Because environments differ. Some systems restrict dmesg for non-root, some rotate logs aggressively, and sometimes you need both views.
Journal adds boot metadata; dmesg shows the kernel ring buffer plainly. Redundancy is a feature, not clutter.
5) How do I compare two bundles?
Untar them and diff key files: identity/uname.txt, hardware/lspci-nnk.txt, drivers/lsmod.txt,
storage/lsblk.txt, RAID/ZFS status, and error logs. Don’t diff entire logs first; you’ll drown.
6) What about containers and Kubernetes nodes?
Run the script on the node, not in a container, if you care about hardware/driver errors. Containers don’t see the full kernel view.
For Kubernetes, add node identity (kubelet version, runtime info) as an optional extension—but keep the base script generic.

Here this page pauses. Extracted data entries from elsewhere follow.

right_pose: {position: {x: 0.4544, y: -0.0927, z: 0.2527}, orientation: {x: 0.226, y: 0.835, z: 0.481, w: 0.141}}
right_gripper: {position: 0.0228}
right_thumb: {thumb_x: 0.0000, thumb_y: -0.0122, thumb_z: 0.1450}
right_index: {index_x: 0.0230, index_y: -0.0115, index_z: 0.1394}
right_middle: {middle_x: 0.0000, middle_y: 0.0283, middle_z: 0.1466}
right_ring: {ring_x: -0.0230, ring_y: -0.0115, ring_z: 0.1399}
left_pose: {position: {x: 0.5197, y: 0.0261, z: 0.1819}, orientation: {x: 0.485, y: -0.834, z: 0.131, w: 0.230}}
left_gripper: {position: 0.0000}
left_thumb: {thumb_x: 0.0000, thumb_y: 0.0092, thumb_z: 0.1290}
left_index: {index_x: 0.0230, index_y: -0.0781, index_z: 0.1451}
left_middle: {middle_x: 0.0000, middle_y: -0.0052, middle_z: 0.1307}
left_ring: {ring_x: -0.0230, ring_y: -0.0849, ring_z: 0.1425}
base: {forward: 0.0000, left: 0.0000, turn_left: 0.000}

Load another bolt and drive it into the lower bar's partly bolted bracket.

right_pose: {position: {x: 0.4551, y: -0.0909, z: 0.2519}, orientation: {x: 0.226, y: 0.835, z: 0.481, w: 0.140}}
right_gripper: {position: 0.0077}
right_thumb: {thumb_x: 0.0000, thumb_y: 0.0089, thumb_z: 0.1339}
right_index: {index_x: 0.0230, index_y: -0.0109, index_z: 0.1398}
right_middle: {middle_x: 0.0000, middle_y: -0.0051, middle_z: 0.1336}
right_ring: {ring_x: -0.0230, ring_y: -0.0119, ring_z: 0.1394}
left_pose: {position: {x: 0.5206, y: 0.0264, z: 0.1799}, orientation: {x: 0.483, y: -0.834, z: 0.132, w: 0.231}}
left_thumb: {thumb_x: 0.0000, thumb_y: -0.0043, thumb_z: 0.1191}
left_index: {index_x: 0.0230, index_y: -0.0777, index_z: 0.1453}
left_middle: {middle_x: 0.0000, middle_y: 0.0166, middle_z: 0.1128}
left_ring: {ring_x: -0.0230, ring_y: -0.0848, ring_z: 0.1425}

7) What if tools like nvme-cli or smartmontools aren’t installed?
The script checks for tool presence and skips gracefully. In production, standardize a minimal “diagnostics toolset” image per distro.
Don’t make the on-call install packages during an outage unless you enjoy creating new outages.
8) How do I keep secrets out of the report?
First: don’t collect sensitive paths. Second: time-bound logs. Third: redact selectively (as the script does for a few cases).
Finally: treat the bundle as sensitive anyway—store it in secure systems and review before sharing externally.
9) Can I add application logs to this?
You can, but be disciplined. Add a separate optional flag (for example, --app) and keep it off by default.
App logs are frequently huge and more likely to contain customer data. The base system report should stay focused.
10) What’s the single most valuable file in the bundle?
Usually errors/dmesg-warn-err.txt. It’s where hardware and drivers admit they’re failing. The second-most valuable is
hardware/lspci-nnk.txt, because it turns vague errors into a specific device/driver you can act on.
Conclusion: next steps you’ll actually do
A full system report is not a magical artifact. It’s a disciplined snapshot: identity, topology, health, and errors—captured safely,
in a form you can diff and share. The script above is the backbone. The practice is what makes it pay off.
- Drop the script into your ops repo and treat it like production code: reviewed, versioned, tested.
- Standardize a diagnostics toolset on your images so the script can collect NVMe/SMART and storage details consistently.
- Make “collect bundle” step zero in your incident runbooks, before tuning, restarts, or blame.
- Start keeping weekly snapshots for critical systems. You’ll hate it until the day it saves you.
- Use the bundle to enforce baselines: kernel, drivers, firmware, storage configuration. Drift is an outage in installments.